NH2-SiO2@Fe3O4, CPDB@Fe3O4, PMAA@Fe3O4, and PNIPAM-PMAA@Fe3O4 were analyzed via FTIR. As shown in Figure 4, NH2-SiO2@Fe3O4 can be identified through the signal presence of the Si-O bond at 1200 nm. CPDB@Fe3O4, PMAA@Fe3O4, and PNIPAM-PMAA@Fe3O4 can be identified through the presence of the carbonyl group (C=O) at 1760 nm (stretching) and the benzene derivative signal at around 680–700 nm, inferring the attachment of the RAFT agent. Besides, the pattern of PNIPAM-PMAA@Fe3O4 also contains a sharp signal at 1466 nm (bending), indicating the presence of CH2. Particles modified with monomers were characterized through thermogravimetric analysis (TGA). CPDB@Fe3O4 and PMAA@Fe3O4 had subtle significant differences in the TGA graphs. The weight loss of CPDB@Fe3O4 and PMAA@Fe3O4 was 92% and 91%, respectively. The 1% loss indicates the attachment of the MAA. The pattern of PNIPAM-PMAA@Fe3O4 was similar to the above-mentioned polymers, but an obvious steep reduction could be seen when heated up to 400–500 °C and a further loss to the mass to 89%. Through the slight variations, we could confirm that NIPAM was polymerized onto the particles. In Figure 4b, we also analyze the differential scanning calorimetry (DSC) of PNIPAM-PMAA@Fe3O4.

3.5. Naked-Eye Observation of MNP Physical Properties

The processing and preparation of the above-mentioned analysis were relatively complicated and time-consuming. To quickly ensure whether monomers were polymerized onto the particle surface, we introduced a simple method. Due to different physical properties on particles, we concluded their suspension conditions in different solvents (Table 2). First, CPDB@Fe3O4 was well suspended in H2O, but after a few minutes, precipitation occurred. This phenomenon can be attributed to the benzene functional group on the surface that makes it less hydrophilic. Secondly, PNIPAM-PMAA@Fe3O4 seemed difficult to separate by the magnetic field and tended to precipitate in DCM. Such phenomena indicated that N-isopropylacrylamide monomers polymerized on the particles, increasing solubility in DCM.
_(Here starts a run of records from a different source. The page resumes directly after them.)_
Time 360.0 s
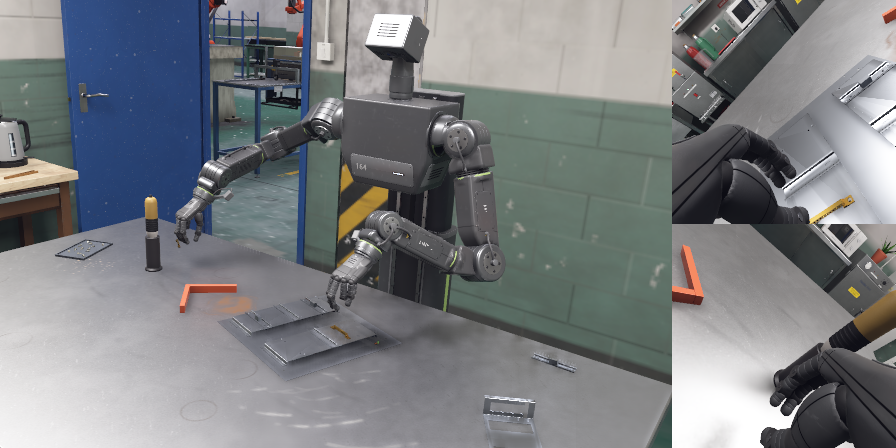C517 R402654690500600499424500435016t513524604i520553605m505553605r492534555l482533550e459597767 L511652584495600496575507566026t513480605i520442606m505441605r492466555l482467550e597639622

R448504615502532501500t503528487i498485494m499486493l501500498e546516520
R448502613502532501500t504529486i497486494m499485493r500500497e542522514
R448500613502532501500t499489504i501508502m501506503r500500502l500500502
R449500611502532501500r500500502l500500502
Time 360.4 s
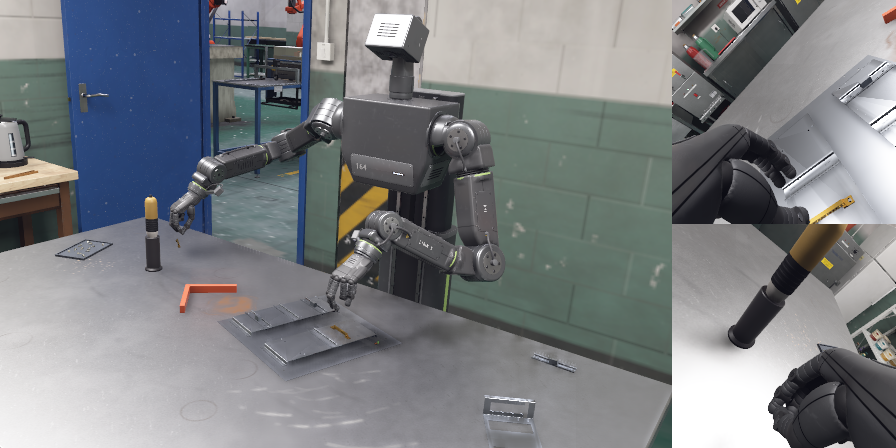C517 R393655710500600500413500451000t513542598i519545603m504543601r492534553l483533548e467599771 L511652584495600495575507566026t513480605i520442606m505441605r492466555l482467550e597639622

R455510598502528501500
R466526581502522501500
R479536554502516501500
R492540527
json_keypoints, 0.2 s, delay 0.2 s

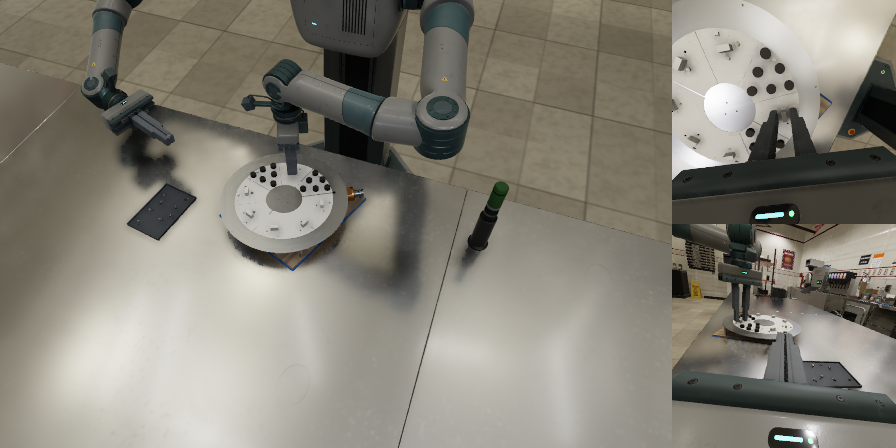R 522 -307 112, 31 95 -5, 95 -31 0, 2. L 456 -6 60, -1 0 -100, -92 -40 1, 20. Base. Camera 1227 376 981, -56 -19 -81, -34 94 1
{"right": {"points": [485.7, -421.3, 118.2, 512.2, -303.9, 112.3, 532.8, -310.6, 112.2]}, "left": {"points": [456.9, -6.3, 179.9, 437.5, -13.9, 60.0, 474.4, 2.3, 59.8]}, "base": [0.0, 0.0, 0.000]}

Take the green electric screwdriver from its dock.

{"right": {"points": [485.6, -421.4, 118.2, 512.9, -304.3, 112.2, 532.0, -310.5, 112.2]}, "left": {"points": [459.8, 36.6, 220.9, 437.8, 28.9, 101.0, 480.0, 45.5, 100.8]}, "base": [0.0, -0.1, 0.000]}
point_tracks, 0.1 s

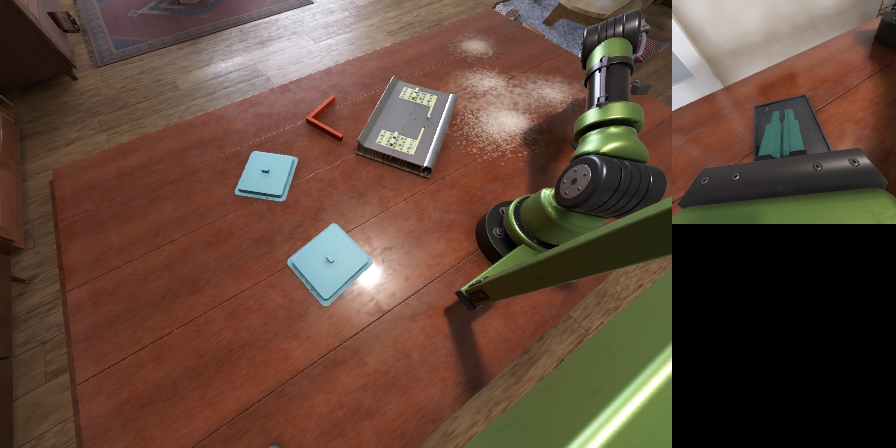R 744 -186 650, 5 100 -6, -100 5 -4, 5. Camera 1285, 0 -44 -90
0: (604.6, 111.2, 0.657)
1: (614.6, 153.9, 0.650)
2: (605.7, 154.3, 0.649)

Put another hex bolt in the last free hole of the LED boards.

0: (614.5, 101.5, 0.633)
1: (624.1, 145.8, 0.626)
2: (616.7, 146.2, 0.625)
3.6. Drug Loading Capacity Analysis

A standard curve was obtained by dissolving DOX in PBS at pH 8.5 and subjected to UV-Vis absorbance analysis (480 nm) after serial dilution. After incubation in PBS, pH 8.5, supernatant was collected to estimated drug loading content (DL content, %) and drug encapsulation efficiency (drug EE, %). Afterwards, DL content and drug EE were evaluated to be 12.1% and 43.6%, respectively. Furthermore, DOX-loaded nanoparticles (DOX-PNIPAM-PMAA@Fe3O4) were analyzed using a fluorescence spectrometer. We found that under 480-nm excitation, two obvious signals (at 560 and 590 nm) were observed and this was inferred to be the effect from doxorubicin (Figure 5a). We also investigated the UV-Vis absorption of DOX-PNIPAM-PMAA@Fe3O4 (Figure 5b). Through the graph, two subtle peaks were observed at roughly 400 and 500 nm. Unlike the representative signal of DOX in the UV-Vis absorption spectrum, it was hard to analyze the spectroscopic property of the DOX-loaded particle. We inferred that the phenomenon arose from the interference of the iron oxide core.
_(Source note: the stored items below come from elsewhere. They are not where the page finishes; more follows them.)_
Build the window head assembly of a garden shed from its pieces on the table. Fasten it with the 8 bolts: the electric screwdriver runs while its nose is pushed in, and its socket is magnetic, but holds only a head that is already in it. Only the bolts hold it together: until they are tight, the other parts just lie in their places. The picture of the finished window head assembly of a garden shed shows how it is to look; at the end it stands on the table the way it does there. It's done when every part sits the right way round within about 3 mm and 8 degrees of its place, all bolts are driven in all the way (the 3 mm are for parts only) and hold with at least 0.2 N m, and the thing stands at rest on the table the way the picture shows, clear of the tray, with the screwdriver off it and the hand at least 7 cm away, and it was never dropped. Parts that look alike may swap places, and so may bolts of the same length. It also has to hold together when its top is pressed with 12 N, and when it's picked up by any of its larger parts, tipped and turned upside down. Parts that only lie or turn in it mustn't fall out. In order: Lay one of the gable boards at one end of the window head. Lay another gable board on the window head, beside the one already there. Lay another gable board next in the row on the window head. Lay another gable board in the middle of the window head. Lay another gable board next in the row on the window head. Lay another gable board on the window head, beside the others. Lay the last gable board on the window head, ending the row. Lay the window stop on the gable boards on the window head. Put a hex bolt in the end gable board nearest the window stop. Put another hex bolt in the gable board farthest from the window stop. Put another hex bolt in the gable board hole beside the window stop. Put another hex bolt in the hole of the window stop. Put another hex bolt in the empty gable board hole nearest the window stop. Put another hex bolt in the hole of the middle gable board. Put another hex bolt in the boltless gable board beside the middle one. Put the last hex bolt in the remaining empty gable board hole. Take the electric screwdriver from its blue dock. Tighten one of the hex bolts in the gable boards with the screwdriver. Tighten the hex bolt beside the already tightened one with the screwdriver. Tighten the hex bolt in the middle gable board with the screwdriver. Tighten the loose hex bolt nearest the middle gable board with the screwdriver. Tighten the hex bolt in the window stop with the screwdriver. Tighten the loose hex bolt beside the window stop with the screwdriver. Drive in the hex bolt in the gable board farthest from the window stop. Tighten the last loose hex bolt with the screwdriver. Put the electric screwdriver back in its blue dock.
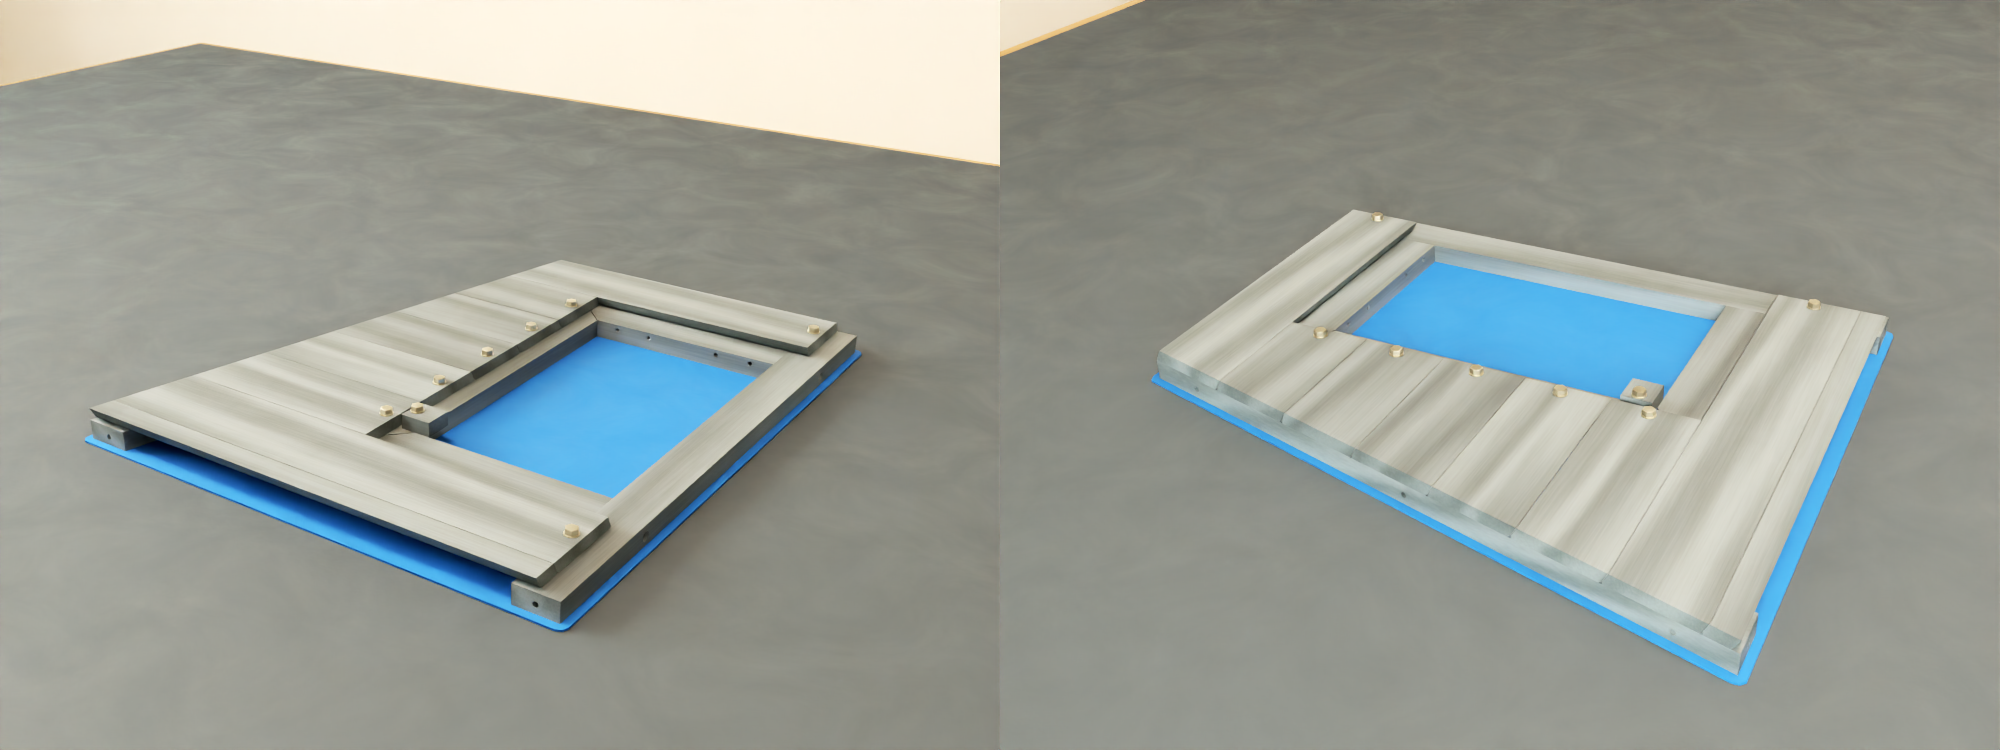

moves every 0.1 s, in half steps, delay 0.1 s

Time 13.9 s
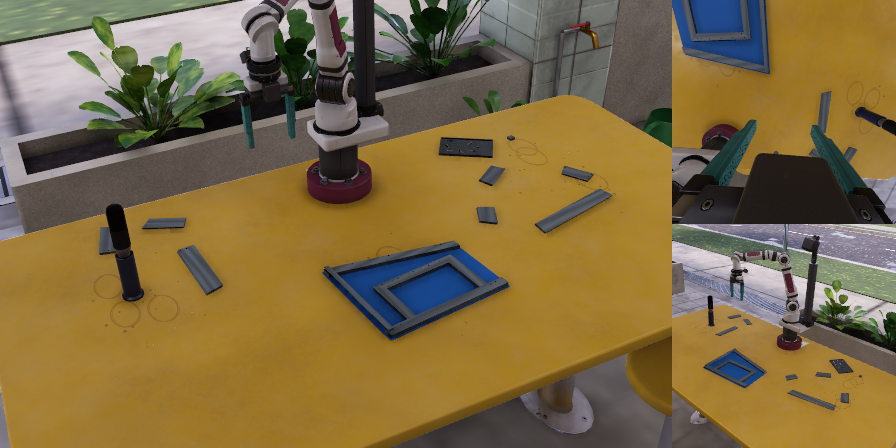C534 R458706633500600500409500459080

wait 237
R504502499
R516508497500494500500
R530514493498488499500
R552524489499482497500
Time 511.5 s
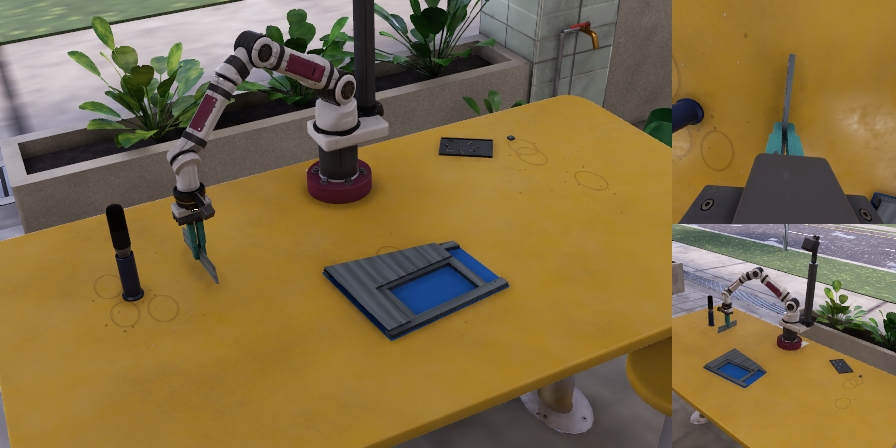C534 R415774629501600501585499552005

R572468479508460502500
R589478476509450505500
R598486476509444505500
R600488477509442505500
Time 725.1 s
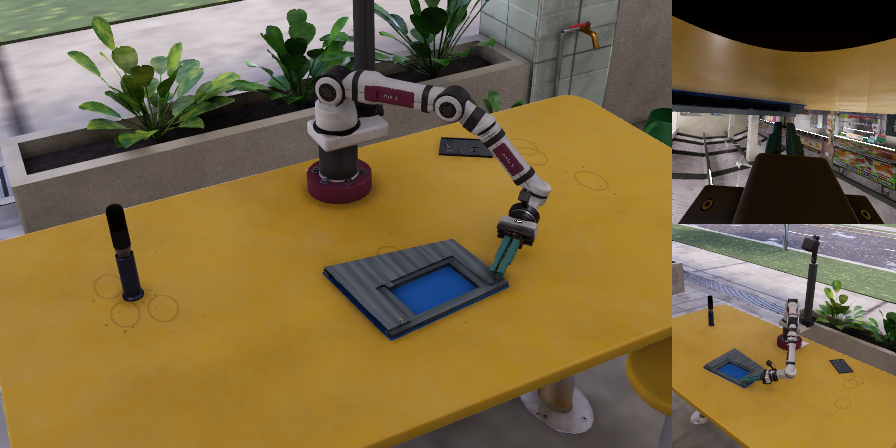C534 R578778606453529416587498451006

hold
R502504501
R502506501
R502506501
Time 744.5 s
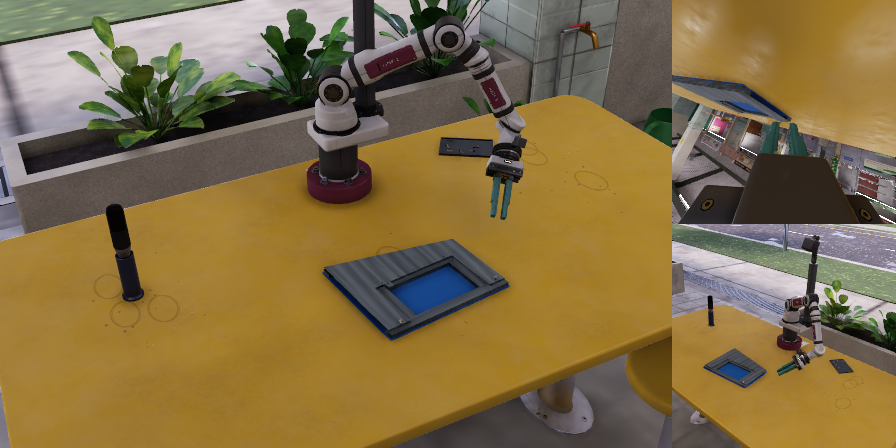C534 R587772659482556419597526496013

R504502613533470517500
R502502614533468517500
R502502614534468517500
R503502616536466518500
3.7. In Vitro Drug Releasing Efficacy Analysis

All samples were collected and subjected to UV-Vis absorption analysis. The results are summarized in Figure 6a. As shown in Figure 6, under extreme reaction conditions (pH 2.5), DOX was released swiftly in the first 30 min, and the accumulative release percentage reached nearly 59% after 72 h of treatment. In the neutral reaction condition (pH 7.0), the DOX-releasing efficacy did not seem optimal, which only reached 21% of all the drug loaded. Afterwards, in the modest acidic reaction environment (pH 5.0), DOX releasing had the most optimal results. Under the condition of pH 5.0, the cumulative release percentage (43%) could not compete with the result of pH 2.5, but it had relatively stable and mild releasing rates, which was consistent with our expectation that in the tumor microenvironment (at around pH 5.0–6.5), acidic conditions could promote the carboxyl group on polymer to protonate, which results in effective drug release. In Figure 6b, we investigate the variation at different temperatures. At the identical pH 5.0 condition, we found that higher temperature (37 °C) could successfully enhance the net release of doxorubicin (28%) in comparison with the release rate at room temperature (10%).

3.8. Cell Viability Analysis via MTT Assay

As shown in Figure 7, PNIPAM-PMAA@Fe3O4 alone at a higher concentration (0.1 mg/mL) has significant cytotoxicity, whereby only 30% of cells survived. On the other hand, particles loaded with DOX have more of an apparent inhibitory effect, in which merely 16% and 14% of the cells survived, an observation which indicated that doxorubicin could be released after 24 h and thus kill cancer cells. Particles without doxorubicin could kill cells, and this effect increased as particle concentration increased. However, this phenomenon was not desired, as it could limit the application and further development of Fe3O4-cored MNP. This set of preliminary data points out the concentration effect of the particles. Based on the data obtained, we noticed the importance of improving the drug loading content (amount of drug loaded per milligram of particle) for further applications in cancer therapy.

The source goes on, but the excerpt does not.